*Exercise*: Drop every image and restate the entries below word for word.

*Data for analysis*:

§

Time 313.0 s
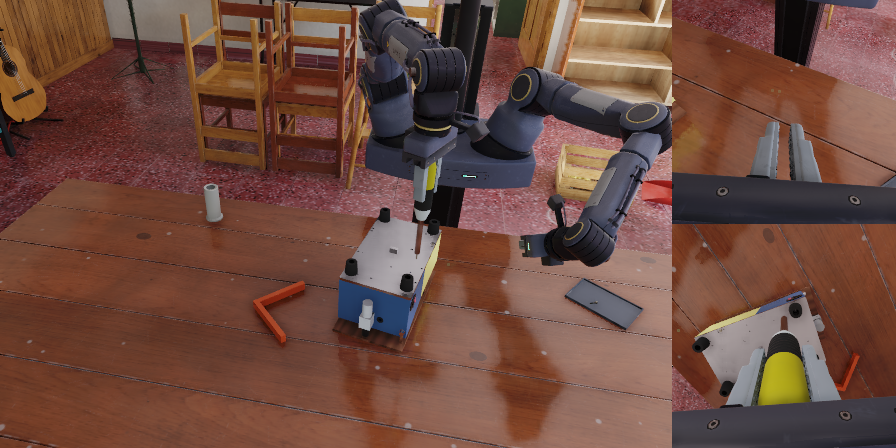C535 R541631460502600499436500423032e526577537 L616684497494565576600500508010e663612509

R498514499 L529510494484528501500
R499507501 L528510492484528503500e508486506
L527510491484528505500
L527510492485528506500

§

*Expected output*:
Time 313.0 s
C535 R541631460502600499436500423032e526577537 L616684497494565576600500508010e663612509

R498514499 L529510494484528501500
R499507501 L528510492484528503500e508486506
L527510491484528505500
L527510492485528506500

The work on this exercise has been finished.